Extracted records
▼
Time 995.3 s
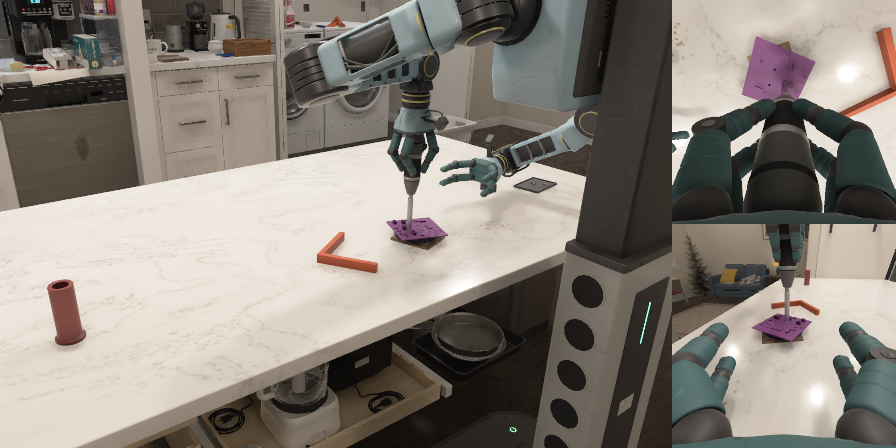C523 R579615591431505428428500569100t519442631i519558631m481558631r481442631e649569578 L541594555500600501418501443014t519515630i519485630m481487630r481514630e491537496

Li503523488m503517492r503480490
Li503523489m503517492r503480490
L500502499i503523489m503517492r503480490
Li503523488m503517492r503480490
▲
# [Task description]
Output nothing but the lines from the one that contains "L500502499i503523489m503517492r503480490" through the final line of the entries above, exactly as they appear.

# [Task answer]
L500502499i503523489m503517492r503480490
Li503523488m503517492r503480490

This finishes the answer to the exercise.